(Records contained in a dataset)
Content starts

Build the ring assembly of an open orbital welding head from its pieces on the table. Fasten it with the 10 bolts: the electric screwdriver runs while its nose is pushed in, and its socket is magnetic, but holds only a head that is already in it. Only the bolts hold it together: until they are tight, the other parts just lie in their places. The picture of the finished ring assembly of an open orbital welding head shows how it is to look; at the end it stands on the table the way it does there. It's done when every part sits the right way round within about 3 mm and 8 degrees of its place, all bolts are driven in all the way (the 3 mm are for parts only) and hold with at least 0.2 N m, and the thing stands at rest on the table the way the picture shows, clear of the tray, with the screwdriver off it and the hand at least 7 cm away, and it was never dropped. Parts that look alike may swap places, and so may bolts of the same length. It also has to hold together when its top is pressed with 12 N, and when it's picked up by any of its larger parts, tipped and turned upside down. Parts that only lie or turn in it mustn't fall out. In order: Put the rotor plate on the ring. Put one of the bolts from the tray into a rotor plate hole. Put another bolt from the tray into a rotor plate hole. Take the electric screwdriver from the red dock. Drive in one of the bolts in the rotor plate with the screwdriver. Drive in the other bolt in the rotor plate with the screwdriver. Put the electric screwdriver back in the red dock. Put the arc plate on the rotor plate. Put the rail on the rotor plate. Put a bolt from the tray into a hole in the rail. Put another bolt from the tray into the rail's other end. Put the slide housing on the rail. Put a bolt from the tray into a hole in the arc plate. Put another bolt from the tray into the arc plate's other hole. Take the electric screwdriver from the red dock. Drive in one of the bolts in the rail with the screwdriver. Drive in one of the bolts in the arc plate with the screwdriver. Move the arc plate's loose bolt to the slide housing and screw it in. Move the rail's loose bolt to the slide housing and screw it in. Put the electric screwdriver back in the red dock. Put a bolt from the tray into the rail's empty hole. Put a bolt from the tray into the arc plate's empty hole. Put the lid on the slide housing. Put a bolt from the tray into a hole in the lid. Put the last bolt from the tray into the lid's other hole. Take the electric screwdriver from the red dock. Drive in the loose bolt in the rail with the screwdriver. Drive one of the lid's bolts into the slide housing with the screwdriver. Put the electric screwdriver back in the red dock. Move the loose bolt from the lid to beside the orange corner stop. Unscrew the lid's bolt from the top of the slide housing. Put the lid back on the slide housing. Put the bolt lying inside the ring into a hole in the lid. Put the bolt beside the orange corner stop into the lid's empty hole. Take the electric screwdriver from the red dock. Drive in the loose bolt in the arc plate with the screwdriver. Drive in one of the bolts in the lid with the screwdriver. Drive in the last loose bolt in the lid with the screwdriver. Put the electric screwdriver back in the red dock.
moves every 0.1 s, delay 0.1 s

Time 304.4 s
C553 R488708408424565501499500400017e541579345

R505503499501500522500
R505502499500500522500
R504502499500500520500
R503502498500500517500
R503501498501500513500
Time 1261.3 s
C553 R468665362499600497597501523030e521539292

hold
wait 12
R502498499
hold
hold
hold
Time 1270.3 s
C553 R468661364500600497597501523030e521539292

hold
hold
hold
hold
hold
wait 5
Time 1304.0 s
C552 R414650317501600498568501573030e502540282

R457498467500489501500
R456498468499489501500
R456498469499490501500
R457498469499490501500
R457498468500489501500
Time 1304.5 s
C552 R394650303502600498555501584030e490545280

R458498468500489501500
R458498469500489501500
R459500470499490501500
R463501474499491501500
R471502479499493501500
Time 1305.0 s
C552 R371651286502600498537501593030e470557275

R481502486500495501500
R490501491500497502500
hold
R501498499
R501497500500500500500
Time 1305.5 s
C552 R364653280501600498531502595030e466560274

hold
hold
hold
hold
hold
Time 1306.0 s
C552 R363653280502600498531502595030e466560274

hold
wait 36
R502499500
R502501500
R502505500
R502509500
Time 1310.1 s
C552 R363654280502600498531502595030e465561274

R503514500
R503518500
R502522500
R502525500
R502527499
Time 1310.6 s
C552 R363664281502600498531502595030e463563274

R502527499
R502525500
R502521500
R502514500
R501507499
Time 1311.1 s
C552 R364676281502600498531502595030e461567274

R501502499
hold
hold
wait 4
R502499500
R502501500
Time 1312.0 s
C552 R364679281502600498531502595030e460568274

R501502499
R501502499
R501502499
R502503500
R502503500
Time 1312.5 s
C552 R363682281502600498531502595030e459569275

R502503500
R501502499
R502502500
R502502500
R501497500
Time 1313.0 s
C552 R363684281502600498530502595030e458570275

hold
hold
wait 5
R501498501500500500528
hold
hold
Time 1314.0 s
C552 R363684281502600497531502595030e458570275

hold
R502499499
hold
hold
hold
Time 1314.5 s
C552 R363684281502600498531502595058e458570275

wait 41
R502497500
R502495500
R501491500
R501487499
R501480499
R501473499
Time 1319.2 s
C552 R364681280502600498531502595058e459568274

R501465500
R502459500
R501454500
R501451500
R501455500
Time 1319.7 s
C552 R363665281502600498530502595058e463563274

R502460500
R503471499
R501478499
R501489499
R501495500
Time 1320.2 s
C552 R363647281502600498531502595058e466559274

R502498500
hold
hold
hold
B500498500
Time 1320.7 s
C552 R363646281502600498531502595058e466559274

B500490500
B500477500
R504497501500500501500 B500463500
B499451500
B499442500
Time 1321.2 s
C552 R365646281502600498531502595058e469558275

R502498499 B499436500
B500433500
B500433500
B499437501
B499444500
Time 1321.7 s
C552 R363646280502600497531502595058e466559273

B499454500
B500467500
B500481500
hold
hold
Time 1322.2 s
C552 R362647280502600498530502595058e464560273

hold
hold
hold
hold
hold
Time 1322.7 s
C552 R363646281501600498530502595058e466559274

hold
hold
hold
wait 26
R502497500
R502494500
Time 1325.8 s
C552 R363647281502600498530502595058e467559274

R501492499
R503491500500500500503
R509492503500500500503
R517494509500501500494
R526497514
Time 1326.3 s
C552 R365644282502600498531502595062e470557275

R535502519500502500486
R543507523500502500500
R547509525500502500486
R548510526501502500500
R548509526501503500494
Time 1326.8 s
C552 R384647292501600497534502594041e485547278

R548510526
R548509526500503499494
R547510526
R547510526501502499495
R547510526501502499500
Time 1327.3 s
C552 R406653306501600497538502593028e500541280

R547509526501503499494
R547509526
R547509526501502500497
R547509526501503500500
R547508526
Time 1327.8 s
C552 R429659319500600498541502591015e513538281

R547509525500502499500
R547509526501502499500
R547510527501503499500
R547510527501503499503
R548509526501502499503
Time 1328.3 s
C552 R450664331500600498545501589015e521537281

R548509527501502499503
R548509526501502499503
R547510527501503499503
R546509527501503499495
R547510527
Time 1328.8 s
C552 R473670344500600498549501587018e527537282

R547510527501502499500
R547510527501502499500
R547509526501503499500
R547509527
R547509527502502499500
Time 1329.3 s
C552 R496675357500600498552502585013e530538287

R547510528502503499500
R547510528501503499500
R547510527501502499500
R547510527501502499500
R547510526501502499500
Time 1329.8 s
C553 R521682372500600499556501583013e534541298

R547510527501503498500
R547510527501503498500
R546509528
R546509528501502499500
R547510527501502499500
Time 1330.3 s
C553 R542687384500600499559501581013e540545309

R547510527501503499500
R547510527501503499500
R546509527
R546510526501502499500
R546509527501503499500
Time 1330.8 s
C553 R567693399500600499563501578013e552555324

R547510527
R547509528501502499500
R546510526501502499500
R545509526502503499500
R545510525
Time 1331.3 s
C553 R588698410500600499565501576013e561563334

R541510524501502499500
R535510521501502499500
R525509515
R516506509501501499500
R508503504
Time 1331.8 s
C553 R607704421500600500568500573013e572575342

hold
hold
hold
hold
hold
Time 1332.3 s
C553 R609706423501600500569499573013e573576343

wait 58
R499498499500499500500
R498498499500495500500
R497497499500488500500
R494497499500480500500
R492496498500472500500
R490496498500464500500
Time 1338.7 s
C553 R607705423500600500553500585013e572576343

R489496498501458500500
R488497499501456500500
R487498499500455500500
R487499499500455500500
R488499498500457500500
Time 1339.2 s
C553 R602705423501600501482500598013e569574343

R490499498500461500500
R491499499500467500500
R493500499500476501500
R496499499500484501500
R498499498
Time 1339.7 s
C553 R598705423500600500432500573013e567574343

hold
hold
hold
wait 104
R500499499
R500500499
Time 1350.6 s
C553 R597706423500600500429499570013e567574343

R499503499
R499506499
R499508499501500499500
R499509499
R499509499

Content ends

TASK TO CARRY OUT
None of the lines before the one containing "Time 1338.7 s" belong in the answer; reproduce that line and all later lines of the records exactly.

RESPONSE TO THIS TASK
Time 1338.7 s
C553 R607705423500600500553500585013e572576343

R489496498501458500500
R488497499501456500500
R487498499500455500500
R487499499500455500500
R488499498500457500500
Time 1339.2 s
C553 R602705423501600501482500598013e569574343

R490499498500461500500
R491499499500467500500
R493500499500476501500
R496499499500484501500
R498499498
Time 1339.7 s
C553 R598705423500600500432500573013e567574343

hold
hold
hold
wait 104
R500499499
R500500499
Time 1350.6 s
C553 R597706423500600500429499570013e567574343

R499503499
R499506499
R499508499501500499500
R499509499
R499509499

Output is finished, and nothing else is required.